For larger simualtion which involves millions of atoms, NAMD will run out of memory especially on node 0. Therefore, this page encourages all discussions on how to reduce memory reduction in NAMD and corresponding implmentations.

There's an initial implementation (I would say a significant engineering on the original NAMD code) which uses less memory. The following gives the instructions how to compile and use this initial memory optimized version.

It requires two steps:

1. Compressing the psf file offline since the memory optimized version only reads a compressed psf file. This function is already integrated into the code. This step should be finished on a local workstation with large memory (say, 1GB).

a) compile your NAMD code

b) add a field "genCompressedPsf on" in the configuration file

c) execute ./namd2 <configuration file> and wait the program to finish

The compressed psf file will now lie in the directory where the original psf file is. The name of the new psf file is simply extended with ".inter"

2. Compile and run the memory optimized version

a) compile the NAMD code adding --with-memopt when you run config to create a build directory

b) modify configuration files:

I. add a field "useCompressedPsf on" in the configuration file, comment the field "genCompressedPsf" if it exists

II. change the "structure" field to use the newly generated psf file by simply adding ".inter"

Besides the above steps, tweaking simulation parameters will enable the running of larger molecule systems (million-atom level) in the clusters that have less memory such as BG/L (512MB on each compute node). The following is a list:

noPatchesOnZero yes

ldbUnloadZero yes

maxSelfPart 1

maxPairPart 1

pairlistMinProcs 128

PMEPencils 1

The maxXPart options reduce the number of compute objects, which should reduce the amount of data the load balancer uses; "pairlistMinProcs" value could be tuned based on memory usage; "PMEPencils" enables the automatic number selection.

For extreme cases we can just postpone load balancing indefinitely:

ldbStrategy other

ldbPeriod 100000000

firstLdbStep 10000000

This isn't as bad as it sounds siince with enough patches the initial distribution.

Another point worth mentioning is that when using this version, the output will be always in the binary format since a large chunk of memory (of size 24*numAtoms Bytes) could be freed. If you specify the text output format, a warning is printed out.
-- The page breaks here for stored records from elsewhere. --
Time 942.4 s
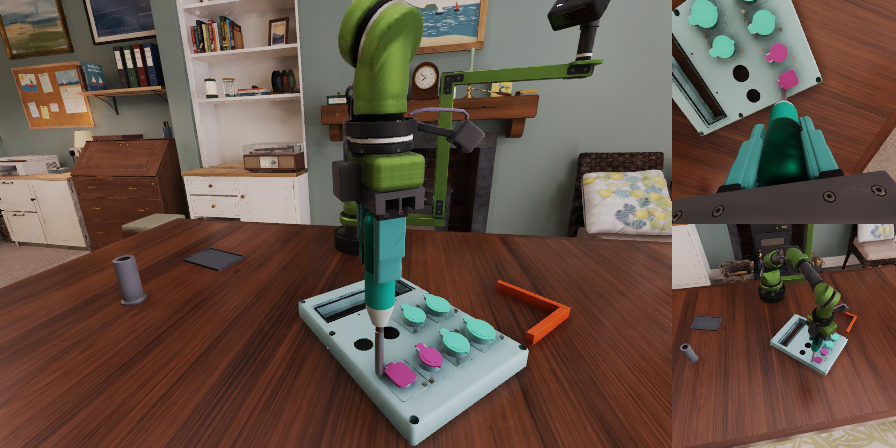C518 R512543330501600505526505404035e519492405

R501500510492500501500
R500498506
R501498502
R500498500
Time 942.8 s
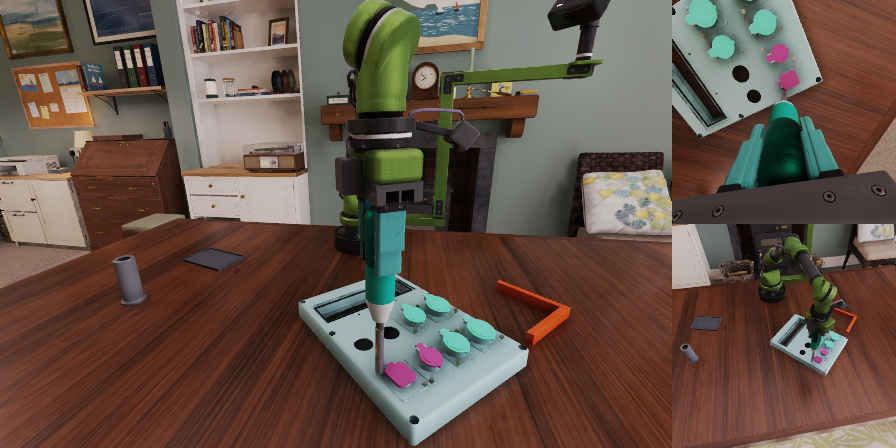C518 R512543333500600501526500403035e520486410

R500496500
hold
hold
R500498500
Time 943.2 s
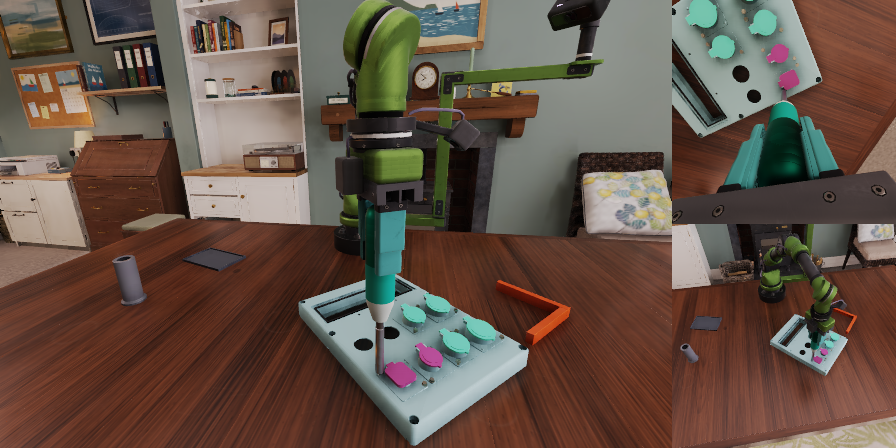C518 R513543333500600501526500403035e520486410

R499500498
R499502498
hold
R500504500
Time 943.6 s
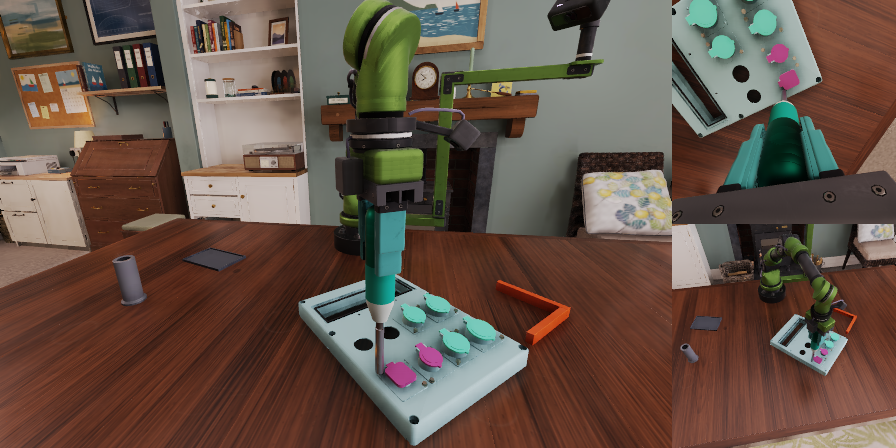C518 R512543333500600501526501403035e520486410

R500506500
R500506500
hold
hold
Regarding output trajectory file (DCD file) and restart files, two more parameters could be added to make a run on a small number of processors possible for a very large system (i.e. a million-atom-level system).

noPatchesOnOne yes

ldbUnloadOne yes

noPatchOnOne has very similar meaning with noPatchesOnZero, and it is meaningful only if noPatchesOnZero is enabled. ldbUnloadOne also has very similar meaning with noUnloadZero.

When simulating a million-atom system, the output of trajectory file (DCD file) and restart file will possibly cause insufficient memory on processor 0. If this is the case, setting the newly added parameter "shiftIOToOne" to "yes" can be used to shift those I/O operations to processor 1. It should be cautioned that when this parameter is set, processor 1 could run out of memory if simulating very large system (million-atom system). If this happens, the above two parameters should be set to avoid this problem.